Mitos Vs Fakta Kalau Kehujanan Bisa Bikin Sakit? IDAI Bilang Gini - detik
Mitos Vs Fakta Kalau Kehujanan Bisa Bikin Sakit? IDAI Bilang Gini
Di musim hujan, keluhan orang yang sakit meningkat. Keluhan yang muncul biasanya demam, flu, pilek, dan batuk.
Bahkan, kehujanan kerap dianggap sebagai pemicu dari menurunnya kondisi tubuh, terutama pada anak-anak. Anggapan ini sangat melekat di tengah masyarakat.
Benarkah air hujan menjadi penyebab seseorang bisa langsung sakit?
SCROLL TO CONTINUE WITH CONTENT
Menjawab ini, anggota Unit Kerja Koordinasi Infeksi Penyakit Tropik Ikatan Dokter Anak Indonesia (IDAI), Prof Dr dr Anggraini Alam, SpA, Subsp IPT(K), mengatakan hujan sering disalahpahami sebagai penyebab langsung penyakit.
Padahal, yang menjadi masalah utama adalah perubahan lingkungan dan kondisi tubuh.
"Air hujan itu sendiri tidak menyebabkan sakit. Namun, kehujanan dapat meningkatkan risiko karena suhu dingin bisa menurunkan daya tahan tubuh," jelasnya dalam temu media virtual, Jumat (30/1/2026).
Ketika dalam kondisi tersebut, virus dan bakteri penyebab penyakit seperti flu, demam, dan infeksi saluran pernapasan menjadi lebih mudah menyerang. Menurut dr Anggraini, kombinasi kelembapan udara yang tinggi berkisar antara 70-90 persen, genangan air, serta perubahan suhu yang drastis menciptakan lingkungan bagi pertumbuhan bakteri, virus, dan parasit.
Kondisi ini sering terjadi saat hujan deras berkepanjangan, terutama di wilayah yang rawan banjir.

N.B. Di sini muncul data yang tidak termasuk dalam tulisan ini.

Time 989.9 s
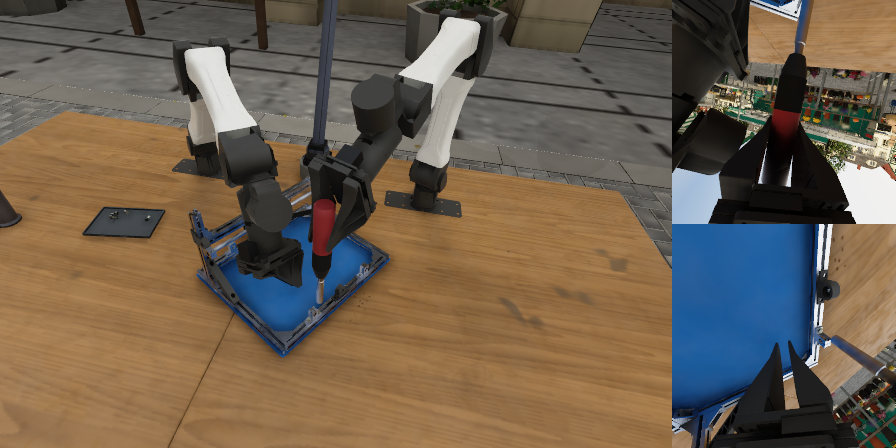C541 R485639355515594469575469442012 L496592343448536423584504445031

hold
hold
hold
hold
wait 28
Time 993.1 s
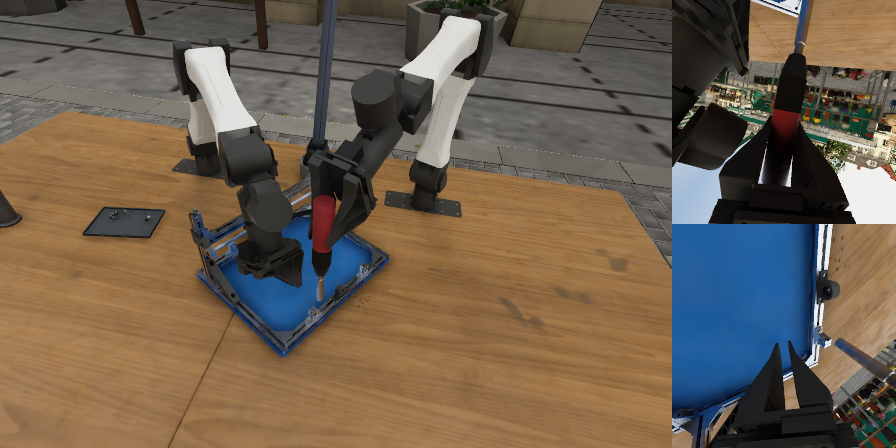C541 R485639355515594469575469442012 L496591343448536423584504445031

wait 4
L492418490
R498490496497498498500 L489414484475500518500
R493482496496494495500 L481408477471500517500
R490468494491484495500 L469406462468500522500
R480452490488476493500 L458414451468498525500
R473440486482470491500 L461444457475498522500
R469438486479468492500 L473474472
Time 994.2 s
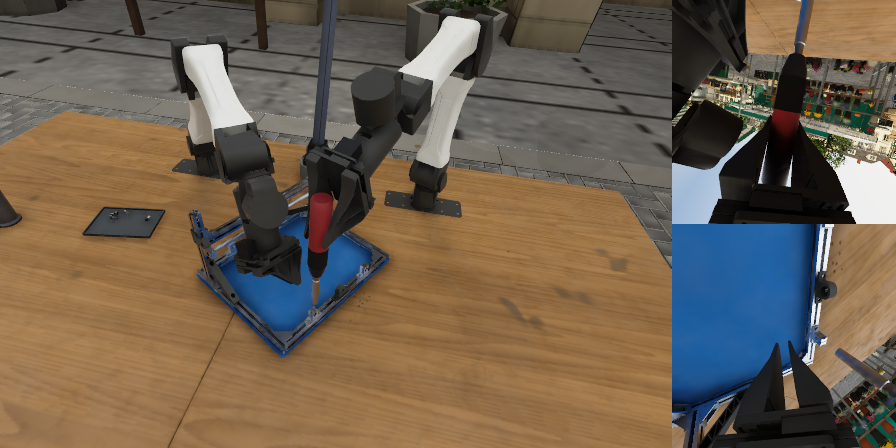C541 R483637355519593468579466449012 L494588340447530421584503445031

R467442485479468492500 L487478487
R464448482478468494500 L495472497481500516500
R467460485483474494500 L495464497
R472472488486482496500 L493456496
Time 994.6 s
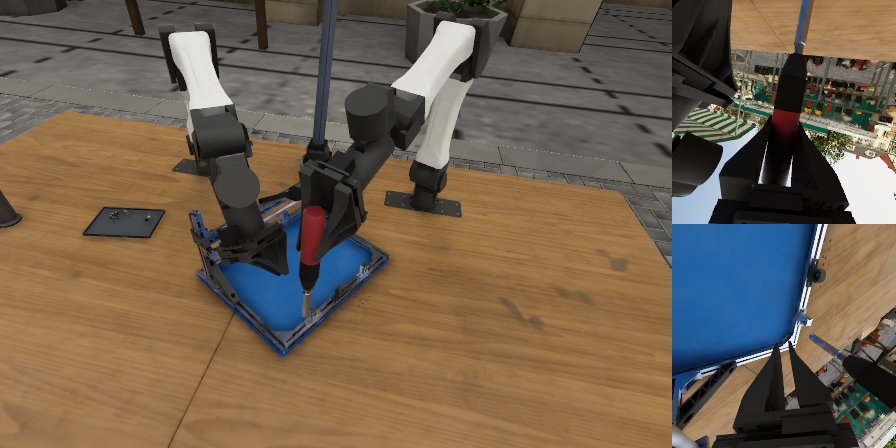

"Meski hujan tidak secara langsung menyebabkan penyakit, situasi ini mempermudah penyebaran kuman, menurunkan imunitas, dan meningkatkan paparan terhadap air serta permukaan yang terkontaminasi," tambah dr Anggraini.
Di kota besar seperti Jakarta atau Bandung, kandungan polutan di udara dapat ikut terbawa air hujan.
"Zat kimia dalam air hujan di perkotaan memang perlu diwaspadai. Polusi itu berasal dari aktivitas manusia sendiri," lanjutnya.
dr Anggraini menegaskan hujan di daerah dengan polusi rendah tentu berbeda risikonya, dibandingkan hujan di wilayah padat kendaraan dan industri. Bahkan, waktu hujan pagi, siang, atau malam juga bisa mempengaruhi kandungan polutan di dalam air hujan.
Langkah Penanganan Jika Kehujanan
IDAI menekankan pentingnya langkah sederhana, tetapi konsisten untuk melindungi anak jika terpaksa kehujanan atau melewati genangan air.
"Kalau anak terlanjur kehujanan di jalan, yang utama adalah segera menghangatkan tubuh, mengganti pakaian, dan membersihkan diri," terang dr Anggraini.
Ia menyarankan anak segera mencuci tangan, melepas pakaian yang basah, dan menggantinya dengan pakaian bersih serta hangat. Jika memungkinkan, mandi dengan air hangat yang bisa membantu membersihkan kuman dan menyegarkan tubuh.
"Boleh saja langsung mandi, apalagi dengan air hangat. Justru itu membantu menghilangkan kotoran dan polutan yang menempel di tubuh," ujarnya.
Mengingat curah hujan yang masih tinggi dan potensi banjir di berbagai daerah, IDAI mengimbau orang tua untuk lebih sigap menjaga kebersihan, asupan gizi, serta memeriksakan kesehatan anak jika muncul gejala sakit.